At the time of events giving rise to this complaint, Complainant worked as a Senior Military Operations Specialist at the Agency's U.S. Army Reserve Command, GS-3 OPSEC Directorate in Atlanta, Georgia. On June 13, 2009, Complainant filed a formal complaint alleging that the Agency discriminated against her on the bases of race (African-American), sex (female), and reprisal for prior protected EEO activity under Title VII when: certain duties were taken from her, she was reassigned to another office, and she was not promoted from GS-12 to GS-13.

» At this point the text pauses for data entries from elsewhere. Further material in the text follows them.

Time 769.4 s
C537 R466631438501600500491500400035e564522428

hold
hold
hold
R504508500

The record reflects that one of the primary functions of Complainant's position as a senior military operations specialist was to serve as an organization inspection program (OIP) manager and technical advisor in planning, coordinating and executing random staff inspections as part of OIP. The record also reflects that on February 17, 2008, Complainant's position, along with all other GS positions, was converted to the National Security Personnel System (NSPS). Her grade at that time was a YA-02. On August 11, 2009, Complainant's position was then re-designated as an organization instruction program specialist, YA-02. On June 20, 2010, the Army reverted from the NSPS, so Complainant's position was now again a GS-12.

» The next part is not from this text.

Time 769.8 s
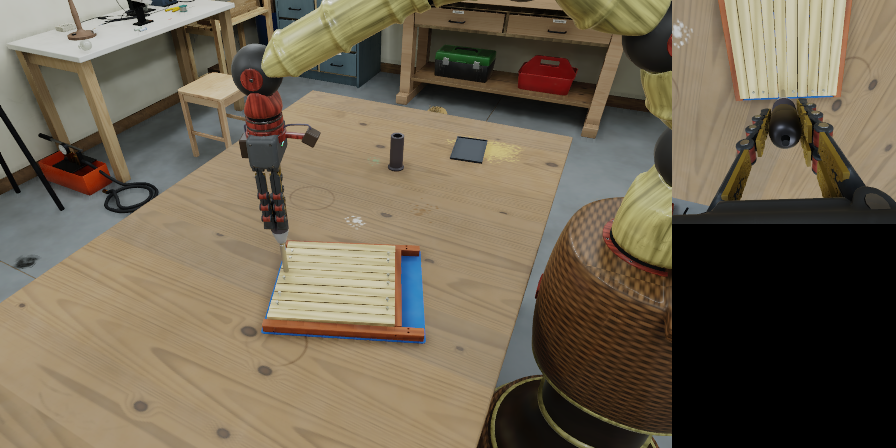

The record further reflects that in early 2009, the Agency's Business Transformation Office (BTO) conducted a study on how to best combine the Agency's G-3, which was Operations, the G-5, which was Plans, and the G-7, which was the Training Directorate into a combined G-3/5/7. Part of that study was to determine efficiencies where existing functions could be properly located and performed. The study concluded that the OIP function should be assigned to the Readiness Division and that OPSEC should be assigned to the Homeland Defense Division. Consequently, Complainant could not perform duties in two separate divisions, so she was assigned to continue to perform her OIP duties in the Readiness Division and her OPSEC duties were transferred to the Homeland Defense Division where those duties were being performed by a military officer.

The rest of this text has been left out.